A mos sens, le principal défi est de travailler en faveur de l’institutionnalisation. En 2006, à l’issue d’un processus électoral complexe et polarisé, où notre parti (le Partido de la Revolución Democrática, PRD) a remporté la course à la présidence du Mexique, nous avons constaté que les dirigeants de la Chambre des députés de l’époque, qui étaient membres du parti d'opposition, n'agissaient pas dans l'intérêt de l'institution mais obéissaient à des motivations politiques – ce qui constituait un défi difficile à relever. Le fait d’avoir déjà occupé d’autres fonctions publiques, comme celle de députée locale (2000-2003), qui nous avait permis d’obtenir l'approbation de la loi sur les transports et de la circulation, m’a énormément aidée dans ce contexte.
Ma fonction de chef de délégation de Venustiano Carranza (2003-2006), qui m’a appris l'importance d’un travail institutionnel équilibré, propre à renforcer et à promouvoir les organes dans lesquels nous travaillons pour le bien du peuple, m’a également été très utile. Le fait d’être femme suscite encore d’autres difficultés, imputables à la culture machiste qui prévaut dans notre pays, et qui sont très difficiles à surmonter, parce que les femmes sont-elles mêmes imprégnées de cette culture. C’est pourquoi des manifestations de mépris ou de misogynie sont parfois considérées comme naturelles ou, pis encore, comme divertissantes. Ce constat se vérifie aussi bien en politique que dans d'autres secteurs.

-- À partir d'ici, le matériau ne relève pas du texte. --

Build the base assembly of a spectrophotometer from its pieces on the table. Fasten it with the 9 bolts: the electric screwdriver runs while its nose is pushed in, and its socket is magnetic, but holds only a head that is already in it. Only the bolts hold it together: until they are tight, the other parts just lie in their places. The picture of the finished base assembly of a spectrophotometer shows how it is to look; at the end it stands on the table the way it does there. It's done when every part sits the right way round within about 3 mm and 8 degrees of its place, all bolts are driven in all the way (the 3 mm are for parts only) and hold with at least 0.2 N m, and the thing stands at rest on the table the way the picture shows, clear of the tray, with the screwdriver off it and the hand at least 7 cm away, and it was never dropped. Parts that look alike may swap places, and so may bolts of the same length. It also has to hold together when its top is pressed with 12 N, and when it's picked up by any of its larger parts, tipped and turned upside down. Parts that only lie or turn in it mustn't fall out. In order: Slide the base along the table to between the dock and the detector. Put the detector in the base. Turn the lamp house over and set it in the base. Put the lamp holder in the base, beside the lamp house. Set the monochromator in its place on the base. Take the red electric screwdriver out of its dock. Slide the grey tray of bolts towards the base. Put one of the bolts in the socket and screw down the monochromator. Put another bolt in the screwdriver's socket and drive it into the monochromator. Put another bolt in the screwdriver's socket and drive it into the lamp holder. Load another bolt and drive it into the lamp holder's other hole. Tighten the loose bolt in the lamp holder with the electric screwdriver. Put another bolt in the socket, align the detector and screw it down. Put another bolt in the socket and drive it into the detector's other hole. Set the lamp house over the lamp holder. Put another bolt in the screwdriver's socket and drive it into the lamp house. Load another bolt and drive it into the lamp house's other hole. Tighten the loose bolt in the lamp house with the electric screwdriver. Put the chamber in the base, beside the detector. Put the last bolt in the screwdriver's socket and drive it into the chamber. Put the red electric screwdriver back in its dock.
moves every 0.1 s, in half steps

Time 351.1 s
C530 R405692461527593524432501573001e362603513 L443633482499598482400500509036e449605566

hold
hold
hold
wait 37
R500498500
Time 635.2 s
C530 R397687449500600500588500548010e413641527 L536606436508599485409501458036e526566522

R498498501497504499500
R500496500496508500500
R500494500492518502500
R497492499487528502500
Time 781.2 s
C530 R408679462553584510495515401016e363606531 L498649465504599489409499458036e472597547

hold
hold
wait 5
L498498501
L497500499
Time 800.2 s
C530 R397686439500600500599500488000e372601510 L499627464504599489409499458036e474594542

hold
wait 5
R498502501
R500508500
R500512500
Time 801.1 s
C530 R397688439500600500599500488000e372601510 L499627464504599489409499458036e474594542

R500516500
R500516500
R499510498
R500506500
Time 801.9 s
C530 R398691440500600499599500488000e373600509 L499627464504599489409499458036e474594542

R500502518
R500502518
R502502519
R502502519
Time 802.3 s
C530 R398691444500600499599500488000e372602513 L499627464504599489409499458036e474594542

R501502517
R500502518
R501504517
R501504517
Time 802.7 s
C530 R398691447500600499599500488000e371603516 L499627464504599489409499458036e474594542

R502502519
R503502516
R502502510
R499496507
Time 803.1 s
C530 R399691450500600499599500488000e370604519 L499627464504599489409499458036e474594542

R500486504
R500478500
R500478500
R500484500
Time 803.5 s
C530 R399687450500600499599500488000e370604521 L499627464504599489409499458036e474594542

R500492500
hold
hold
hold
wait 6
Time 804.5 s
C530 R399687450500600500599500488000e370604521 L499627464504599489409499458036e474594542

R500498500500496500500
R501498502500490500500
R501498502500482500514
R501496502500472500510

Parfois, un député ou un chef de parti dénigre le travail que j’effectue au sein de la Chambre des députés, notamment l’accent que je place sur les institutions. Quant à moi, je ne considère pas cette attitude comme une barrière ou un obstacle insurmontable. A mon sens, un des moyens de changer les choses consiste pour moi à riposter en accomplissant mon devoir et en gagnant l'acceptation de la population. Il est très important que les citoyens sachent, pensent, voient et croient qu'il est possible de briser cette culture et de changer cet état de fait.
iKNOW Politics: Quel est, au Mexique, la situation actuelle en ce qui concerne la participation des femmes en politique, au sein des partis ainsi que des pouvoirs législatif et exécutif?
Elle est consacrée dans la loi, et en particulier dans la Constitution. Dans la pratique toutefois, elle n’est pas systématiquement respectée, notamment dans les régions appelées provinces ou municipalités, en particulier celles qui sont les plus éloignées des villes, qui ne sont pas régies par la Constitution, en termes d'égalité ou des droits des femmes, mais par des pratiques et des coutumes qui, aujourd'hui encore – un siècle après la naissance de Simone de Beauvoir – limitent considérablement la participation des femmes à la démocratie.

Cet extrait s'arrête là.